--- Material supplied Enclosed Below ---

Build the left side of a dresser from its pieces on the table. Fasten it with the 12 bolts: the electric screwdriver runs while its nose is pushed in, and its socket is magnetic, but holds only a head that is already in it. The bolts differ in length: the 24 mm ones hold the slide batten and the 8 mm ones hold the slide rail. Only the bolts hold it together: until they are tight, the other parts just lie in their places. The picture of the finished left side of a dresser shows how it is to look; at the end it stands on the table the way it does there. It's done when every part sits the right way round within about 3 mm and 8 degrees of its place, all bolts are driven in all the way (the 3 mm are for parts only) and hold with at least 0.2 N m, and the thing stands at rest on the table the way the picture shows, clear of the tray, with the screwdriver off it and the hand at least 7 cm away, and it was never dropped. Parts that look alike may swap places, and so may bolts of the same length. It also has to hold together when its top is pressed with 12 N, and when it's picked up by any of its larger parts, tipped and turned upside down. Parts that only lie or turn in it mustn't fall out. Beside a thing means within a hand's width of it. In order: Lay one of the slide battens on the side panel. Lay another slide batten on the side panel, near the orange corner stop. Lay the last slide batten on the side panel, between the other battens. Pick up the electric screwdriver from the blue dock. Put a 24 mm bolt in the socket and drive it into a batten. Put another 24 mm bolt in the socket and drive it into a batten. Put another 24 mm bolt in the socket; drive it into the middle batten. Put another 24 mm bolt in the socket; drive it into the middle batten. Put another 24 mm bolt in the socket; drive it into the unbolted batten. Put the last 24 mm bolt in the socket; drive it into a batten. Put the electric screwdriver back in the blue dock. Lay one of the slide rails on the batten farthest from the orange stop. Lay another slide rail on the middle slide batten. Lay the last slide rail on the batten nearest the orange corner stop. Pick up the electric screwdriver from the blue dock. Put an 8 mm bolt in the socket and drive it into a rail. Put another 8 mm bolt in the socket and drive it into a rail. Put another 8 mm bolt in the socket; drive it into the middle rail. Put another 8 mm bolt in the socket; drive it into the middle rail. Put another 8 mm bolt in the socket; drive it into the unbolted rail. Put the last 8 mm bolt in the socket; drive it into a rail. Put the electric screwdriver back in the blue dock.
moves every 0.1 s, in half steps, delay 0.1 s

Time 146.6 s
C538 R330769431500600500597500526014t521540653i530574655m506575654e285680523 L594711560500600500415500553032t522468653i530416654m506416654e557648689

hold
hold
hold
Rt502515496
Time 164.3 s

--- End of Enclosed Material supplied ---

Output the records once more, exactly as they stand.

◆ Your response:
Build the left side of a dresser from its pieces on the table. Fasten it with the 12 bolts: the electric screwdriver runs while its nose is pushed in, and its socket is magnetic, but holds only a head that is already in it. The bolts differ in length: the 24 mm ones hold the slide batten and the 8 mm ones hold the slide rail. Only the bolts hold it together: until they are tight, the other parts just lie in their places. The picture of the finished left side of a dresser shows how it is to look; at the end it stands on the table the way it does there. It's done when every part sits the right way round within about 3 mm and 8 degrees of its place, all bolts are driven in all the way (the 3 mm are for parts only) and hold with at least 0.2 N m, and the thing stands at rest on the table the way the picture shows, clear of the tray, with the screwdriver off it and the hand at least 7 cm away, and it was never dropped. Parts that look alike may swap places, and so may bolts of the same length. It also has to hold together when its top is pressed with 12 N, and when it's picked up by any of its larger parts, tipped and turned upside down. Parts that only lie or turn in it mustn't fall out. Beside a thing means within a hand's width of it. In order: Lay one of the slide battens on the side panel. Lay another slide batten on the side panel, near the orange corner stop. Lay the last slide batten on the side panel, between the other battens. Pick up the electric screwdriver from the blue dock. Put a 24 mm bolt in the socket and drive it into a batten. Put another 24 mm bolt in the socket and drive it into a batten. Put another 24 mm bolt in the socket; drive it into the middle batten. Put another 24 mm bolt in the socket; drive it into the middle batten. Put another 24 mm bolt in the socket; drive it into the unbolted batten. Put the last 24 mm bolt in the socket; drive it into a batten. Put the electric screwdriver back in the blue dock. Lay one of the slide rails on the batten farthest from the orange stop. Lay another slide rail on the middle slide batten. Lay the last slide rail on the batten nearest the orange corner stop. Pick up the electric screwdriver from the blue dock. Put an 8 mm bolt in the socket and drive it into a rail. Put another 8 mm bolt in the socket and drive it into a rail. Put another 8 mm bolt in the socket; drive it into the middle rail. Put another 8 mm bolt in the socket; drive it into the middle rail. Put another 8 mm bolt in the socket; drive it into the unbolted rail. Put the last 8 mm bolt in the socket; drive it into a rail. Put the electric screwdriver back in the blue dock.
moves every 0.1 s, in half steps, delay 0.1 s

Time 146.6 s
C538 R330769431500600500597500526014t521540653i530574655m506575654e285680523 L594711560500600500415500553032t522468653i530416654m506416654e557648689

hold
hold
hold
Rt502515496
Time 164.3 s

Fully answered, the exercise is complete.